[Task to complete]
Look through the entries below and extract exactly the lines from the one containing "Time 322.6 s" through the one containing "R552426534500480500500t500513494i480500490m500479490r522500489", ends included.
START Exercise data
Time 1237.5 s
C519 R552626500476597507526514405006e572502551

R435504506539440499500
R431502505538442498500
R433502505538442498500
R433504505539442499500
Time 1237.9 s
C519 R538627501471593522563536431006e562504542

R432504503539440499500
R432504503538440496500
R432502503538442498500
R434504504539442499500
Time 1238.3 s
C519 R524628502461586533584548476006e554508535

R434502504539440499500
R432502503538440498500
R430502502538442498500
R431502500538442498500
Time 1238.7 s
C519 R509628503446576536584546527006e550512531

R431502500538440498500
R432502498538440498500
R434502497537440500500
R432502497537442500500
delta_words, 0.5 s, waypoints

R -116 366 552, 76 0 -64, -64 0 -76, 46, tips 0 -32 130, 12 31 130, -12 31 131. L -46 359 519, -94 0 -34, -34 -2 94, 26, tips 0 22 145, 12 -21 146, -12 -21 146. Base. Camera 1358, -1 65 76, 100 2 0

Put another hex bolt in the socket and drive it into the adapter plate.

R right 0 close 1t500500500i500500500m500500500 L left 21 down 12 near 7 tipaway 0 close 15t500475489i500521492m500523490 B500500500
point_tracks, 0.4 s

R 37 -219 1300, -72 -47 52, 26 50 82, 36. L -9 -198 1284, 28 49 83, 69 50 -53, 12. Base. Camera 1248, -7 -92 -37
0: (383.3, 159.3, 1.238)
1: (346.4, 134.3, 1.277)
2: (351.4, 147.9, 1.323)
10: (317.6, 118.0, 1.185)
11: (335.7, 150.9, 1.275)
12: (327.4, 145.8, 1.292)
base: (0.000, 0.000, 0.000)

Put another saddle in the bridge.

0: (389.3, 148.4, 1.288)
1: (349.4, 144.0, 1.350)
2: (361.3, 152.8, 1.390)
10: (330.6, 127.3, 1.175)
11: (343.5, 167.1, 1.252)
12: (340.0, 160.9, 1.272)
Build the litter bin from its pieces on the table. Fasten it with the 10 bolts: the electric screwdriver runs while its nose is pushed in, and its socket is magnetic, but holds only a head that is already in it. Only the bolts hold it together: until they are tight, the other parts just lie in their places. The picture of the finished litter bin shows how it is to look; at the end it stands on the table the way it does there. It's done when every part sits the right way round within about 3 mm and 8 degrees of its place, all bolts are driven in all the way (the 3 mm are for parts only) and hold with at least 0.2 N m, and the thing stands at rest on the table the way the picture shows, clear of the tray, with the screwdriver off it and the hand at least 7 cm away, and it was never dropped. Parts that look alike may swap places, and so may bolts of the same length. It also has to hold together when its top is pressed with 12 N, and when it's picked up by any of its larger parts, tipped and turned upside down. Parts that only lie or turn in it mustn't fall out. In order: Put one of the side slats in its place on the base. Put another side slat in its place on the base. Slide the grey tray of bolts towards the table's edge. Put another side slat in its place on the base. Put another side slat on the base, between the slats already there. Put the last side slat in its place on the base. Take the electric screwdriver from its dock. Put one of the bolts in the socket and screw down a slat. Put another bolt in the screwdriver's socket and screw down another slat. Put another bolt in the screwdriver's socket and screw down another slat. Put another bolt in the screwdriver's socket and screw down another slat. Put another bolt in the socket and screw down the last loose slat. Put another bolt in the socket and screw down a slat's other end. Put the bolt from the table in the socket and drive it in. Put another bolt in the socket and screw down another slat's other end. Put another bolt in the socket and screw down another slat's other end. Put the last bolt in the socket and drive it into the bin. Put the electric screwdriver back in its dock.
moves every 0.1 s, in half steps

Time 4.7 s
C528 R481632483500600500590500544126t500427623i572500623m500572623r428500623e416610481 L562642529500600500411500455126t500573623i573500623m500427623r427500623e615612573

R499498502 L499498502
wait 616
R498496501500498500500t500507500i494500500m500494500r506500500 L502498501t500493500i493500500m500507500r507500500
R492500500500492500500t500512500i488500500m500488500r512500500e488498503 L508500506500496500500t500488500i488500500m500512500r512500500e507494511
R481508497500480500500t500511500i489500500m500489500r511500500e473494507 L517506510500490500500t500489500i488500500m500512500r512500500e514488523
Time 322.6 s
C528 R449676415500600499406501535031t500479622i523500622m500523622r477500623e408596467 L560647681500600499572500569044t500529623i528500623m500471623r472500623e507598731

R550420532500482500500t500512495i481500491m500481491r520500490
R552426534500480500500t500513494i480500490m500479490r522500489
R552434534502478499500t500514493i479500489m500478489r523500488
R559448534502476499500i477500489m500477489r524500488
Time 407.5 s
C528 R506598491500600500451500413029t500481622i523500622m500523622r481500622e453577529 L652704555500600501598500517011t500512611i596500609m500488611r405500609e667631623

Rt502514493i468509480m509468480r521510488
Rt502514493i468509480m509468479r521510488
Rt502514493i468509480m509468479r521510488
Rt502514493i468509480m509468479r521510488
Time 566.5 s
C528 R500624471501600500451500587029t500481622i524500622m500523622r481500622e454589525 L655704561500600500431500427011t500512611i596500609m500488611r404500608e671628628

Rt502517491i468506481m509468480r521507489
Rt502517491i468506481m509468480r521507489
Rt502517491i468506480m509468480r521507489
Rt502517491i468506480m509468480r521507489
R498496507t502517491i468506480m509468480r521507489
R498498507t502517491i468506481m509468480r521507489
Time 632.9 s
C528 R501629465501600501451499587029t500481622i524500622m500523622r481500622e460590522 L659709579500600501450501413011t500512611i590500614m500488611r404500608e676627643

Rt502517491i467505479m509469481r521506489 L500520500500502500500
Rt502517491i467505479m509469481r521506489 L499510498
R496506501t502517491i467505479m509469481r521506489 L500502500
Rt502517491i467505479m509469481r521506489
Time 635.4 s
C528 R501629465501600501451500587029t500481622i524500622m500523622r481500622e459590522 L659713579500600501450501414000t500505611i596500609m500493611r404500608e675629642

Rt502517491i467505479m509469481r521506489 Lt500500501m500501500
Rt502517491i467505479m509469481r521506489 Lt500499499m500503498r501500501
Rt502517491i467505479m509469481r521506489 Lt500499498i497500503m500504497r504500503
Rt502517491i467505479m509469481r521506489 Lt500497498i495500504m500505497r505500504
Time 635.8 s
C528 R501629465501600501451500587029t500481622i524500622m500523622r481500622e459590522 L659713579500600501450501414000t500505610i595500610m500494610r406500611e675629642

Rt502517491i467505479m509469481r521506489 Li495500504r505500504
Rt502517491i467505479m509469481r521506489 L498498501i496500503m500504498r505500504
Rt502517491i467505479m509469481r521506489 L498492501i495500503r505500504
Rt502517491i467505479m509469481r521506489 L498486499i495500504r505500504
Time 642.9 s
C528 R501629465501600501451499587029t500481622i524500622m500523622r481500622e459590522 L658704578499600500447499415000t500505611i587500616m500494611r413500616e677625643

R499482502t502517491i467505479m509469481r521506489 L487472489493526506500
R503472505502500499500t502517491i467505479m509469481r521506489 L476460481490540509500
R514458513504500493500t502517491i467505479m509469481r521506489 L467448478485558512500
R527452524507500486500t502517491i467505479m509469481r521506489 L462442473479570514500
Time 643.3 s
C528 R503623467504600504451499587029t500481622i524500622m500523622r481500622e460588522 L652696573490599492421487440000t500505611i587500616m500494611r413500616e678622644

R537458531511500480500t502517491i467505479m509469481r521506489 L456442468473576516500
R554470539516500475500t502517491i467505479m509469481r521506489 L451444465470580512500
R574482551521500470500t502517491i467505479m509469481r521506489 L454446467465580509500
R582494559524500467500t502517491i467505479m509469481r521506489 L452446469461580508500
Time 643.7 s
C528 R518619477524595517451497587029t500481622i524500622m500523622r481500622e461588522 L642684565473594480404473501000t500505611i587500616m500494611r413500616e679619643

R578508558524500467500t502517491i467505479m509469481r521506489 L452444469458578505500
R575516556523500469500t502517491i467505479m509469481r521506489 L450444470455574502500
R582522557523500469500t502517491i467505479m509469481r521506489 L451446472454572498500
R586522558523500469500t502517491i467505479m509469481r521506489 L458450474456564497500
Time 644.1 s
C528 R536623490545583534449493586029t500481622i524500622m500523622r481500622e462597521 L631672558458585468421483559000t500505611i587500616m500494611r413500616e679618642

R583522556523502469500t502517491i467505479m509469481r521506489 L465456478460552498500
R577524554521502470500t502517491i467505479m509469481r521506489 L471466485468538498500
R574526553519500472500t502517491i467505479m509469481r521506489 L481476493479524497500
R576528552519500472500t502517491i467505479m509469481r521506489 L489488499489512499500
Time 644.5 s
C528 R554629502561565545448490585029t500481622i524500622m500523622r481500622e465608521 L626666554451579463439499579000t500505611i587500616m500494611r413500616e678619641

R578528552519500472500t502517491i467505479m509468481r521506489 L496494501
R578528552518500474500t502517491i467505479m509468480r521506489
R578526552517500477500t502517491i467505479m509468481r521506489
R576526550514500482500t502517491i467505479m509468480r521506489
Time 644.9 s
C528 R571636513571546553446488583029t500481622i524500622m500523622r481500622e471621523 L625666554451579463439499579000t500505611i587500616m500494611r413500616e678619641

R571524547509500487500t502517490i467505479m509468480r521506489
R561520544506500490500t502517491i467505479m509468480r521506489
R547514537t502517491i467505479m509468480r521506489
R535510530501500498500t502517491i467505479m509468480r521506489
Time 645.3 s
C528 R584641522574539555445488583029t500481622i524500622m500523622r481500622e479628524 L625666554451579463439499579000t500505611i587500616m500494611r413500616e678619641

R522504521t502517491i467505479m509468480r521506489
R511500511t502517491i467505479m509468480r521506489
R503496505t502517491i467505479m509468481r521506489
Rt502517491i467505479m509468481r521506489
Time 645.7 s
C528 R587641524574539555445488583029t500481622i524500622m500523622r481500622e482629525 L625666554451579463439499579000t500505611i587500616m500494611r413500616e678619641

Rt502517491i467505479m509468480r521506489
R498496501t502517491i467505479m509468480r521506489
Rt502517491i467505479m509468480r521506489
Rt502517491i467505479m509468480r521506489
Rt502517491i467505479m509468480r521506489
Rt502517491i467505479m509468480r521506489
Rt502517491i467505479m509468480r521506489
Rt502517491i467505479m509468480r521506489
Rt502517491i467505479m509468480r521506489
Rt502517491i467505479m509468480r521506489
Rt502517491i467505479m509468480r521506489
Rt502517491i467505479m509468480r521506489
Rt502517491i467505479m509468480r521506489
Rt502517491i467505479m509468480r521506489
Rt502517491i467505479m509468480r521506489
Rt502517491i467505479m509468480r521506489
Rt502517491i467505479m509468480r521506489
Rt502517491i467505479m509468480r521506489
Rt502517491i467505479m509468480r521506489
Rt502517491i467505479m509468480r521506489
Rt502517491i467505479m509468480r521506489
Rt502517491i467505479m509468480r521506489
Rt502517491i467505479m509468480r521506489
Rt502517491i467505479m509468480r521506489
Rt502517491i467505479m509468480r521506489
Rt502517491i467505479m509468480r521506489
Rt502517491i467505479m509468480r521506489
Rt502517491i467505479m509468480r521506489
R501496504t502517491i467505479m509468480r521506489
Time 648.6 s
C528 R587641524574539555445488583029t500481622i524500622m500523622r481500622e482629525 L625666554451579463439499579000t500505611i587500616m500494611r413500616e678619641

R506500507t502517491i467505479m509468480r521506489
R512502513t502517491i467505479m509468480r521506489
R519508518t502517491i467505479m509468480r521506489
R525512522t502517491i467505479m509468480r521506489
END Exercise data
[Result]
Time 322.6 s
C528 R449676415500600499406501535031t500479622i523500622m500523622r477500623e408596467 L560647681500600499572500569044t500529623i528500623m500471623r472500623e507598731

R550420532500482500500t500512495i481500491m500481491r520500490
R552426534500480500500t500513494i480500490m500479490r522500489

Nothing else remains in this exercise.